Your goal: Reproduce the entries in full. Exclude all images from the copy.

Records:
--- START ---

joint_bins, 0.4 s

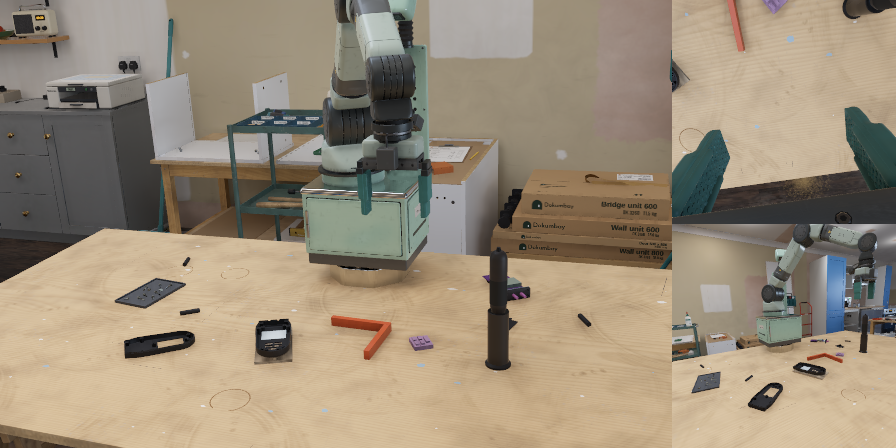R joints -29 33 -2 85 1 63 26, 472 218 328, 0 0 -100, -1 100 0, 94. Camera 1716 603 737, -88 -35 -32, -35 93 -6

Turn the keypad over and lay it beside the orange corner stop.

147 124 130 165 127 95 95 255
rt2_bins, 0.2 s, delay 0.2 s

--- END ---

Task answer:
joint_bins, 0.4 s

R joints -29 33 -2 85 1 63 26, 472 218 328, 0 0 -100, -1 100 0, 94. Camera 1716 603 737, -88 -35 -32, -35 93 -6

Turn the keypad over and lay it beside the orange corner stop.

147 124 130 165 127 95 95 255
rt2_bins, 0.2 s, delay 0.2 s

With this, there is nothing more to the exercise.